CourtDistrict Court, E.D. Missouri
DecidedMarch 12, 2026
Docket2:25-cv-00062
StatusUnknown

This text of Michael Griffin v. Centurion, LLC, et al. (Michael Griffin v. Centurion, LLC, et al.) is published on Counsel Stack Legal Research, covering District Court, E.D. Missouri primary law. Counsel Stack provides free access to over 12 million legal documents including statutes, case law, regulations, and constitutions.

Bluebook
Michael Griffin v. Centurion, LLC, et al., (E.D. Mo. 2026).

Opinion

UNITED STATES DISTRICT COURT EASTERN DISTRICT OF MISSOURI NORTHERN DIVISION

MICHAEL GRIFFIN, ) ) Plaintiff, ) ) vs. ) Case No. 2:25-cv-0062-MTS ) CENTURION, LLC, et al., ) ) Defendants. )

MEMORANDUM AND ORDER This matter is before the Court on Plaintiff’s Second Application to Proceed in District Court without Prepaying Fees or Costs. Doc. [5]. The Court previously denied his first Application without prejudice because he failed to provide a proper certified inmate account statement. Doc. [4]; see also 28 U.S.C. § 1915(a)(2). Plaintiff’s second certified inmate account statement once again fails to provide his transactions for “the 6- month period immediately preceding the filing of the complaint.” 28 U.S.C. § 1915(a)(2). Congress wrote § 1915 in mandatory terms, and the Court cannot ignore the requirements that Congress imposed. Koenig v. Mo. Dep’t of Corr., 4:23-cv-1524- MTS, 2024 WL 277939, at *2 (E.D. Mo. Jan. 25, 2024). What is more, Plaintiff’s account statement shows that he has plainly lied to the Court on (at least) his Second Application. This misrepresentation provides an alternative basis for the denial. See Thomas v. Clark County, 2:25-cv-0903-DJA, 2025 WL 2549148, at *1 (D. Nev. Sept. 3, 2025) (“Misrepresentation of assets is sufficient grounds for denying an in forma pauperis application.”). On his latest Application, he declared, under penalty of perjury, that, for the last twelve months, he has received no gifts or income from any source besides his wages. Doc. [5]. But the portion of his

certified account statement that he provided shows that he received multiple deposits from an outside sender. Doc. [6]. A district court has discretion to dismiss an action with prejudice where the plaintiff has in bad faith filed a false affidavit of poverty. See Romesburg v. Trickey, 908 F.2d 258, 260 (8th Cir. 1990). The Applications Plaintiff signed and filed even warned him of this possibility. See, e.g., Doc. [5] at 2 (declaring he “underst[oo]d that a false

statement may result in a dismissal of my claims”). Rather than dismissing this action, though, the Court will deny Plaintiff the privilege of proceeding in forma pauperis and provide him an opportunity to prepay the filing fee in full. See Waters v. Clayton, 2:25- cv-0095-MTS, 2026 WL 288994, at *1 (E.D. Mo. Feb. 4, 2026); see also Lee v. McDonald’s Corp., 231 F.3d 456, 459 (8th Cir. 2000) (stating that district courts are “not

mandate[d]” to dismiss a claim when “certain assertions in [an in forma pauperis] affidavit are untrue”). Proceeding in forma pauperis in a civil action is a privilege, not a right. Williams v. McKenzie, 834 F.2d 152, 154 (8th Cir. 1987); Allen v. Briggs, 331 F. App’x 603, 604 (10th Cir. 2009) (Gorsuch, J.). See also M.L.B. v. S.L.J., 519 U.S. 102, 119 (1996)
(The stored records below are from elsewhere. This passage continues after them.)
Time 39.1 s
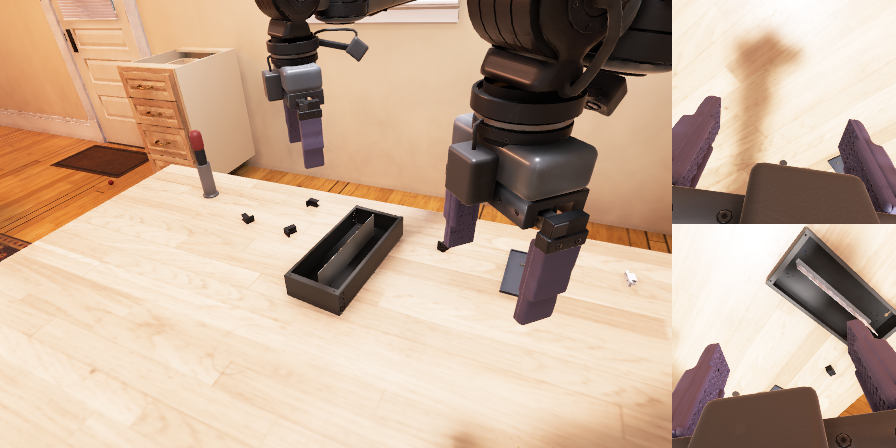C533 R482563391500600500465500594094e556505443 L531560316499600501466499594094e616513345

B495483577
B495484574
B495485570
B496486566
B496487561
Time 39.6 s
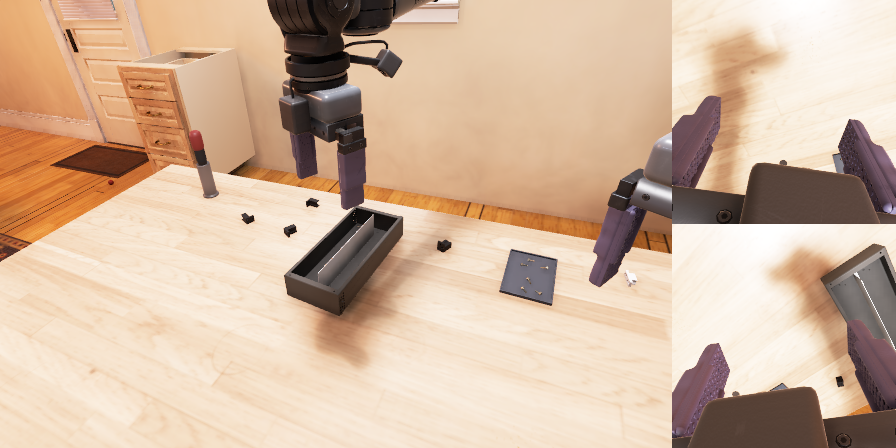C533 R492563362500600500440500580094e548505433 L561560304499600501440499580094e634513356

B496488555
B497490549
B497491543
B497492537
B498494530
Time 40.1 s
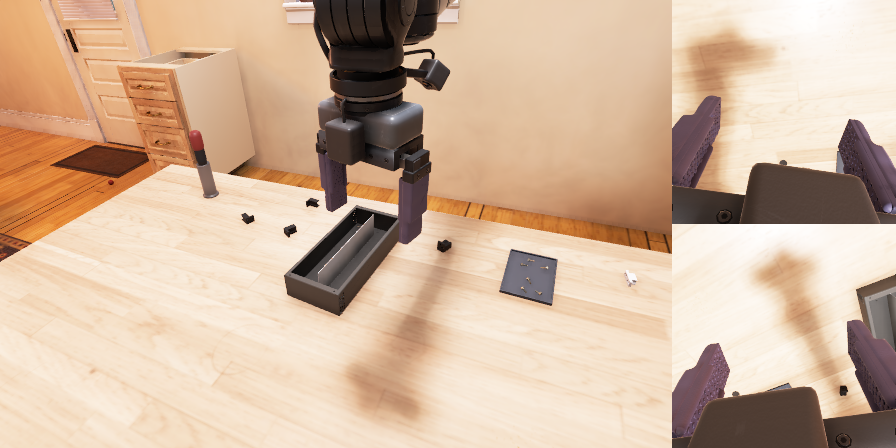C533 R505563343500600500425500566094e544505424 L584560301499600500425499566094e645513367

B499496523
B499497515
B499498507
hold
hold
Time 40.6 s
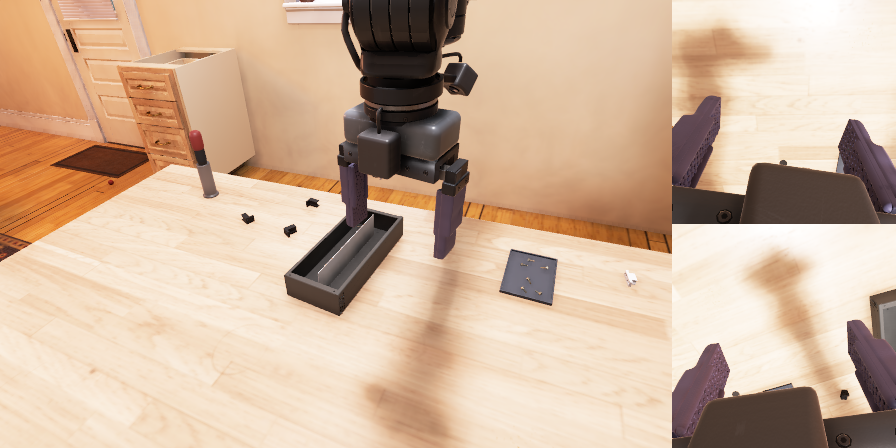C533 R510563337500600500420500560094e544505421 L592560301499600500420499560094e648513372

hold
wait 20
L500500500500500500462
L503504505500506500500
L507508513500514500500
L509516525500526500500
(noting the absence of a constitutional right to proceed in forma pauperis in civil actions). Historically, as Judge Easterbrook has explained, federal litigants could not proceed in forma pauperis until Congress allowed it in 1892. Lewis v. Sullivan, 279 F.3d 526, 528 (7th Cir. 2002); accord Andrew Hammond, Pleading Poverty in Federal Court, 128 Yale L.J. 1478, 1486 (2019). “[F]or the[] first century” of their existence, federal courts required filing fees regardless of poverty status. Lewis, 279 F.3d at 528.
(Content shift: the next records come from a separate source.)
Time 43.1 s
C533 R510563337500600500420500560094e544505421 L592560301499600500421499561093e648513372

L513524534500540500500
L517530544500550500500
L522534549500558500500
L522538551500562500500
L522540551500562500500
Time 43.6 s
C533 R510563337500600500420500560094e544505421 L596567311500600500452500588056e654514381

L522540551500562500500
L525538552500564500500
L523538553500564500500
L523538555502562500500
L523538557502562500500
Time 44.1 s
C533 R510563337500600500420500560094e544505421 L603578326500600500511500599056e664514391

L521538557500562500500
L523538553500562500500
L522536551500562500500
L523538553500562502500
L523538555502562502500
Today, Congress continues to require the collection of a filing fee, 28 U.S.C. § 1914(b) (“The clerk . . . shall require the parties instituting any civil action . . . to pay a filing fee[.]” (emphasis added)), but has provided that courts of the United States “may” authorize litigants to commence actions without prepayment of that required fee, if a litigant properly shows he meets certain conditions, id. at § 1915(a)(1). Parsing other statutes, the Supreme Court “has ‘repeatedly observed’ that ‘the word “may” clearly

connotes discretion.’” Biden v. Texas, 597 U.S. 785, 787 (2022). Understandably then, it is recognized that, under § 1915, courts have “rather wide discretion in determining whether a plaintiff should be allowed to proceed in forma pauperis.” See Willard v. United States, 422 F.2d 810, 811 (5th Cir. 1970) (per curiam); accord O’Loughlin v. Doe, 920 F.2d 614, 616 (9th Cir. 1990); Hammond, supra, at 1495.

Here, after due consideration, the Court will not allow Plaintiff the opportunity to seek to proceed in forma pauperis for a third time. Cf. Evans v. Pearson Enters., Inc., 434 F.3d 839, 853–54 (6th Cir. 2006) (“Nothing in the Federal Rules of Civil Procedure requires [a] district court to entertain repeated motions that have already been denied or review [a litigant’s] requests until one is sufficient to qualify as a proper motion.”).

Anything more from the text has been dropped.